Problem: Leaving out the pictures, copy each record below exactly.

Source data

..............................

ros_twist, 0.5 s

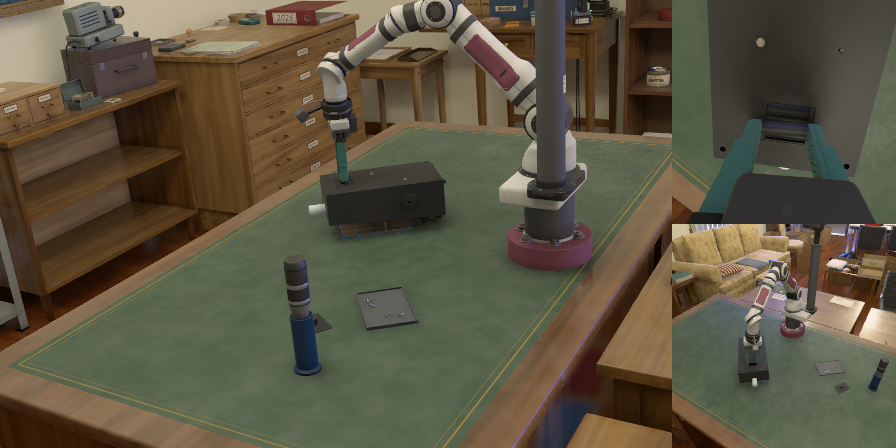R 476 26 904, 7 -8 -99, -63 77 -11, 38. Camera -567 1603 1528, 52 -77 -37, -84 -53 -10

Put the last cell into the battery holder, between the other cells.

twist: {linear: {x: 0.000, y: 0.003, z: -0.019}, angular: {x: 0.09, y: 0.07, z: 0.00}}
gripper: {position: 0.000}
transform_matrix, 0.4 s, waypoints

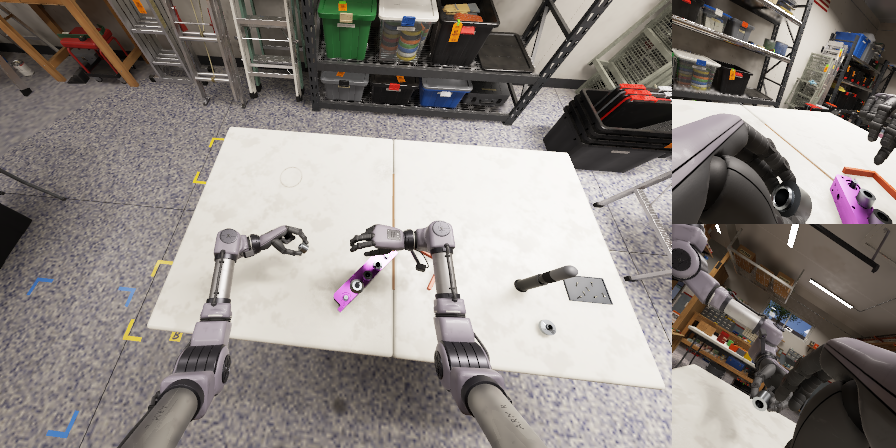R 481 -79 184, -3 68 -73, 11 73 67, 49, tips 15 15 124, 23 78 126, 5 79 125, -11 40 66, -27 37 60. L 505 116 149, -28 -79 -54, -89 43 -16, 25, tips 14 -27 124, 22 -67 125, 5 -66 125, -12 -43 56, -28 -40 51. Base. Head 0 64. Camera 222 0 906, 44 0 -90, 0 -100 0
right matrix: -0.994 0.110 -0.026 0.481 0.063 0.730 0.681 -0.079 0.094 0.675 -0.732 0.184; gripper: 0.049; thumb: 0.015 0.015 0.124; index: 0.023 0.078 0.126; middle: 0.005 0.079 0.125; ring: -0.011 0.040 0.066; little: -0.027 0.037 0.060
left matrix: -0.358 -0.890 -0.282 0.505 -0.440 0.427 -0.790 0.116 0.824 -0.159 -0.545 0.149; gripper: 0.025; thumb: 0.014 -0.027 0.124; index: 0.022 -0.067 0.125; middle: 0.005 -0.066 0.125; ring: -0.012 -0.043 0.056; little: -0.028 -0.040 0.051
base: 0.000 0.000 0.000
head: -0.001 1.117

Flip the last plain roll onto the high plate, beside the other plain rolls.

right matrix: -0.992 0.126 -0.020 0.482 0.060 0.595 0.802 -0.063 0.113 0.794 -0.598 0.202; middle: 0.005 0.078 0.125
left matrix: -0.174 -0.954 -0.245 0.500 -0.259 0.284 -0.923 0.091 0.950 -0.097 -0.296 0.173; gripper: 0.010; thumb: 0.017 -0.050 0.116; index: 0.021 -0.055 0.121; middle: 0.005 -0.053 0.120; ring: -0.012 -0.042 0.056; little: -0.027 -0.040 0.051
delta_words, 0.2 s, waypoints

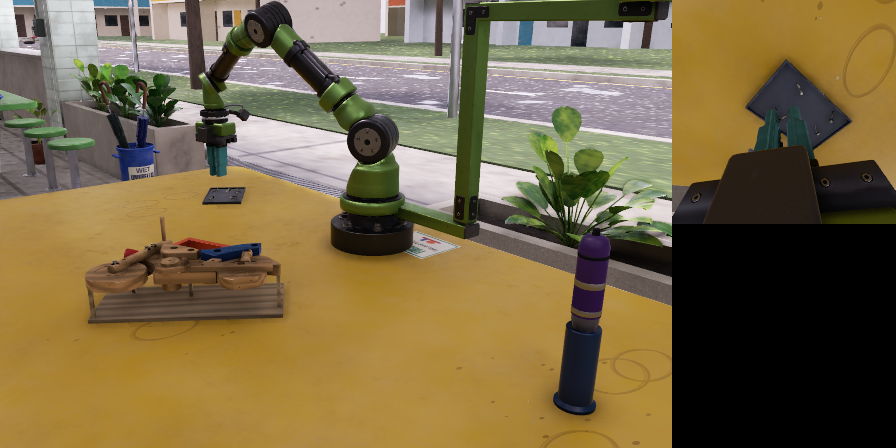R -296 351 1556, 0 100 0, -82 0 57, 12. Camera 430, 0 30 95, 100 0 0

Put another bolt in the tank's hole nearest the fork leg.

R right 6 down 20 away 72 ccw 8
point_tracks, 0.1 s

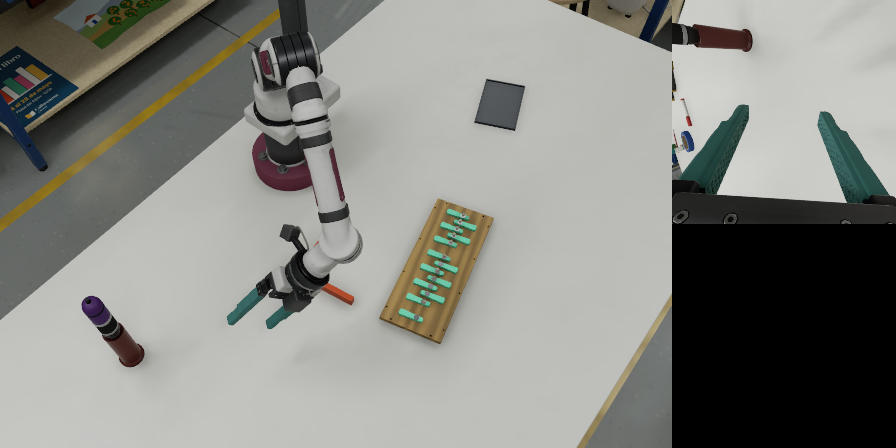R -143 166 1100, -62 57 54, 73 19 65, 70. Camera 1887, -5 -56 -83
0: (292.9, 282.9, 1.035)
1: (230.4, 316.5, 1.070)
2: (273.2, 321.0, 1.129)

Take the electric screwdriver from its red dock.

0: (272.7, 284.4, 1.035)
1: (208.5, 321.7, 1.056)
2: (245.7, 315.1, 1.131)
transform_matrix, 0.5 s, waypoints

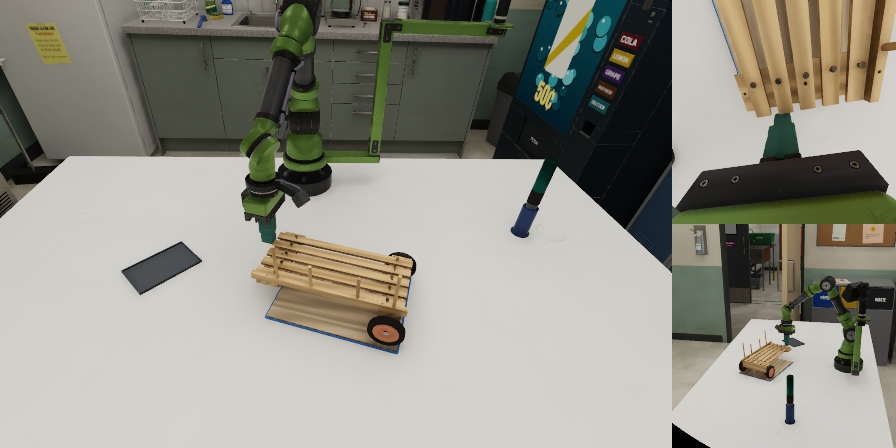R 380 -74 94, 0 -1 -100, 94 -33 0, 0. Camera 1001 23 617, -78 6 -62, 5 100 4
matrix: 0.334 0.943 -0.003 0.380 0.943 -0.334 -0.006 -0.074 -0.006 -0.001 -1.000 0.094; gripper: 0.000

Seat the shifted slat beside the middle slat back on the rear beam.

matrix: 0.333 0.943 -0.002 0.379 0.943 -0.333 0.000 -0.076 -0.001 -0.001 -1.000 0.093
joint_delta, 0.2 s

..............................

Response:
ros_twist, 0.5 s

R 476 26 904, 7 -8 -99, -63 77 -11, 38. Camera -567 1603 1528, 52 -77 -37, -84 -53 -10

Put the last cell into the battery holder, between the other cells.

twist: {linear: {x: 0.000, y: 0.003, z: -0.019}, angular: {x: 0.09, y: 0.07, z: 0.00}}
gripper: {position: 0.000}
transform_matrix, 0.4 s, waypoints

R 481 -79 184, -3 68 -73, 11 73 67, 49, tips 15 15 124, 23 78 126, 5 79 125, -11 40 66, -27 37 60. L 505 116 149, -28 -79 -54, -89 43 -16, 25, tips 14 -27 124, 22 -67 125, 5 -66 125, -12 -43 56, -28 -40 51. Base. Head 0 64. Camera 222 0 906, 44 0 -90, 0 -100 0
right matrix: -0.994 0.110 -0.026 0.481 0.063 0.730 0.681 -0.079 0.094 0.675 -0.732 0.184; gripper: 0.049; thumb: 0.015 0.015 0.124; index: 0.023 0.078 0.126; middle: 0.005 0.079 0.125; ring: -0.011 0.040 0.066; little: -0.027 0.037 0.060
left matrix: -0.358 -0.890 -0.282 0.505 -0.440 0.427 -0.790 0.116 0.824 -0.159 -0.545 0.149; gripper: 0.025; thumb: 0.014 -0.027 0.124; index: 0.022 -0.067 0.125; middle: 0.005 -0.066 0.125; ring: -0.012 -0.043 0.056; little: -0.028 -0.040 0.051
base: 0.000 0.000 0.000
head: -0.001 1.117

Flip the last plain roll onto the high plate, beside the other plain rolls.

right matrix: -0.992 0.126 -0.020 0.482 0.060 0.595 0.802 -0.063 0.113 0.794 -0.598 0.202; middle: 0.005 0.078 0.125
left matrix: -0.174 -0.954 -0.245 0.500 -0.259 0.284 -0.923 0.091 0.950 -0.097 -0.296 0.173; gripper: 0.010; thumb: 0.017 -0.050 0.116; index: 0.021 -0.055 0.121; middle: 0.005 -0.053 0.120; ring: -0.012 -0.042 0.056; little: -0.027 -0.040 0.051
delta_words, 0.2 s, waypoints

R -296 351 1556, 0 100 0, -82 0 57, 12. Camera 430, 0 30 95, 100 0 0

Put another bolt in the tank's hole nearest the fork leg.

R right 6 down 20 away 72 ccw 8
point_tracks, 0.1 s

R -143 166 1100, -62 57 54, 73 19 65, 70. Camera 1887, -5 -56 -83
0: (292.9, 282.9, 1.035)
1: (230.4, 316.5, 1.070)
2: (273.2, 321.0, 1.129)

Take the electric screwdriver from its red dock.

0: (272.7, 284.4, 1.035)
1: (208.5, 321.7, 1.056)
2: (245.7, 315.1, 1.131)
transform_matrix, 0.5 s, waypoints

R 380 -74 94, 0 -1 -100, 94 -33 0, 0. Camera 1001 23 617, -78 6 -62, 5 100 4
matrix: 0.334 0.943 -0.003 0.380 0.943 -0.334 -0.006 -0.074 -0.006 -0.001 -1.000 0.094; gripper: 0.000

Seat the shifted slat beside the middle slat back on the rear beam.

matrix: 0.333 0.943 -0.002 0.379 0.943 -0.333 0.000 -0.076 -0.001 -0.001 -1.000 0.093
joint_delta, 0.2 s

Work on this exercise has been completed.